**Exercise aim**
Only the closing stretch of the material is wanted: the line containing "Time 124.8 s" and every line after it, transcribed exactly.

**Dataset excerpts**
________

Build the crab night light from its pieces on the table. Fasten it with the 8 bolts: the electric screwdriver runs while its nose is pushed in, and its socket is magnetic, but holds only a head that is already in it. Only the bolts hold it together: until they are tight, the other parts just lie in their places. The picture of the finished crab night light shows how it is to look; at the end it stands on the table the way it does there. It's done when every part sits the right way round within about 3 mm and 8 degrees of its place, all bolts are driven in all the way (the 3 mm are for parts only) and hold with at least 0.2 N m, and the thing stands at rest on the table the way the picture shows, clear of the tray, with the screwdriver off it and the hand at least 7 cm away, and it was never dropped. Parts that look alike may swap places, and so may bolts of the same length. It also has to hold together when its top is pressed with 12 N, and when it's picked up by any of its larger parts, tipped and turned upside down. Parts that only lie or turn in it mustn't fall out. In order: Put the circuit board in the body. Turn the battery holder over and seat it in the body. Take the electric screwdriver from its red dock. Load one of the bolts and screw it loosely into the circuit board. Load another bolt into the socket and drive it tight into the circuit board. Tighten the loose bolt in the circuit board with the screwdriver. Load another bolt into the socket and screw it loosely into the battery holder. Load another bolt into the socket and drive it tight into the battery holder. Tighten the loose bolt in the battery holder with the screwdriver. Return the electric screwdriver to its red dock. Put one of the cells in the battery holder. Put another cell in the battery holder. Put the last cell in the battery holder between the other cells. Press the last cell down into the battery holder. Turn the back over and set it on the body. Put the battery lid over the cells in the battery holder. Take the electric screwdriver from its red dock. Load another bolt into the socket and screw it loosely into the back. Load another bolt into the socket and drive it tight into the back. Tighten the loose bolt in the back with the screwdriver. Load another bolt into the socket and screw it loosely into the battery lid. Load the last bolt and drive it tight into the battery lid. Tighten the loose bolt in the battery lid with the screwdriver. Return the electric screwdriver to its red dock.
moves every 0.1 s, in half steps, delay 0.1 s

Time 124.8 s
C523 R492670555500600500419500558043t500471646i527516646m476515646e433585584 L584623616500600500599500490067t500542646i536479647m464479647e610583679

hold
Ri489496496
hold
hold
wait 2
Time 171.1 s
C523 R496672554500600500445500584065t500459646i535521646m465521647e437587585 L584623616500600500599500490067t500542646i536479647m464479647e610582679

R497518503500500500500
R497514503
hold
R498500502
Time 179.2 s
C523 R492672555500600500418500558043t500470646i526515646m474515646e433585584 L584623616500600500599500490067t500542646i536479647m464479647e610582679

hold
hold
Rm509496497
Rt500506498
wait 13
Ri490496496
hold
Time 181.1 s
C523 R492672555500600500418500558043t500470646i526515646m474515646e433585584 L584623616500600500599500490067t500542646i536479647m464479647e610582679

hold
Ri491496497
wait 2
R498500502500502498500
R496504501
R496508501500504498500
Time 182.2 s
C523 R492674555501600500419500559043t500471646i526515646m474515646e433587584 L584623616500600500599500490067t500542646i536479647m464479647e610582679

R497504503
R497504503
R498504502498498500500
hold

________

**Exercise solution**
Time 124.8 s
C523 R492670555500600500419500558043t500471646i527516646m476515646e433585584 L584623616500600500599500490067t500542646i536479647m464479647e610583679

hold
Ri489496496
hold
hold
wait 2
Time 171.1 s
C523 R496672554500600500445500584065t500459646i535521646m465521647e437587585 L584623616500600500599500490067t500542646i536479647m464479647e610582679

R497518503500500500500
R497514503
hold
R498500502
Time 179.2 s
C523 R492672555500600500418500558043t500470646i526515646m474515646e433585584 L584623616500600500599500490067t500542646i536479647m464479647e610582679

hold
hold
Rm509496497
Rt500506498
wait 13
Ri490496496
hold
Time 181.1 s
C523 R492672555500600500418500558043t500470646i526515646m474515646e433585584 L584623616500600500599500490067t500542646i536479647m464479647e610582679

hold
Ri491496497
wait 2
R498500502500502498500
R496504501
R496508501500504498500
Time 182.2 s
C523 R492674555501600500419500559043t500471646i526515646m474515646e433587584 L584623616500600500599500490067t500542646i536479647m464479647e610582679

R497504503
R497504503
R498504502498498500500
hold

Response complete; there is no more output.